10 Bab I mencakup pendahuluan yang terdiri dari latar belakang dan permasalahan, tujuan, metode pengumpulan data dan tinjauan pustaka. Latar belakang menjelaskan tentang alasan pengolahan arsip inaktif yang perlu dilakukan di instansi untuk menjamin keselamatan arsip dan mempercepat dalam penemuan kembali. Tujuan praktik yang ingin dicapai setelah melakukan praktik kerja lapangan yang akan dibahas lebih lanjut pada Bab III. Metode pengumpulan data yang digunakan untuk mengumpulkan data selama melaksanakan praktik kerja lapangan. Tinjauan pustaka digunakan untuk menunjang dalam penulisan Tugas Akhir guna memperoleh data yang relevan. Bab II mencakup profil organisasi yang menjelaskan secara singkat mengenai sejarah perkarantinaan Yogyakarta sejak tahun 1984, lokasi Balai Karantina Pertanian Kelas II Yogyakarta, tugas, pokok, fungsi dan tujuan organisasi, visi dan misi yang ingin dicapai, struktur organisasi, sumber daya manusia dan pengorganisasian arsip. Balai Karantina Pertanian Kelas II Yogyakarta berada di Jl. Laksda Adisucipto Km 8 Maguwoharjo, Depok, Sleman, Yogyakarta dan 3 wilayah kerja.

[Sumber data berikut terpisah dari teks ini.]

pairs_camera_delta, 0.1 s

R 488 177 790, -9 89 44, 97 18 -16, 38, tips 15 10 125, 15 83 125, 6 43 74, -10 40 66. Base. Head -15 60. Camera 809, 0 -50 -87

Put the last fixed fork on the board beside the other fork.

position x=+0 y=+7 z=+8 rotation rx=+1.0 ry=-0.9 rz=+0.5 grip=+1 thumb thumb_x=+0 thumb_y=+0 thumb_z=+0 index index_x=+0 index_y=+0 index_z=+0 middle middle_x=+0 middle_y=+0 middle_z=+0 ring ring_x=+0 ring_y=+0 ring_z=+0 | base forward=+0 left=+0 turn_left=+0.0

Balai Karantina Pertanian Kelas II Yogyakarta dipimpin oleh Kepala yang memiliki 4 jabatan struktural, 26 medik/ paramedik veteriner, 17 Pengendali Organisme Pengganggu Tumbuhan (POPT), 3 fungsional khusus, 26 fungsional umum, dan 24 Tenaga Harian Lepas. Bab III membahas tentang pengolahan arsip inaktif yang dilakukan Balai Karantina Pertanian Kelas II Yogyakarta hingga menghasilkan daftar arsip. Bab ini merupakan bab inti dalam penulisan tugas akhir karena menjelaskan secara rinci cara pengolahan arsip inaktif. Langkah yang digunakan dalam pengolah
11 arsip inaktif meliputi pembuatan skema pengelompokkan arsip, pemilahan arsip, pemberkasan, manuver arsip, pembuatan daftar arsip, pembungkusan, penomoran arsip, memasukkan arsip ke dalam boks, pelabelan boks, dan penataan ke dalam rak. Bab IV adalah penutup yang berisi kesimpulan dan saran mengenai pengolahan arsip inaktif Seksi Karantina Hewan dan Karantina Tumbuhan di Balai Karantina Pertanian Kelas II Yogyakarta. Menyimpulkan secara garis besar pengolahan arsip inaktif selama praktik. Saran yang bersifat membangun agar pengolahan arsip inaktif di Balai Karantina Pertanian Kelas II Yogyakarta berjalan lebih baik dan untuk menjamin kebutuhan informasi.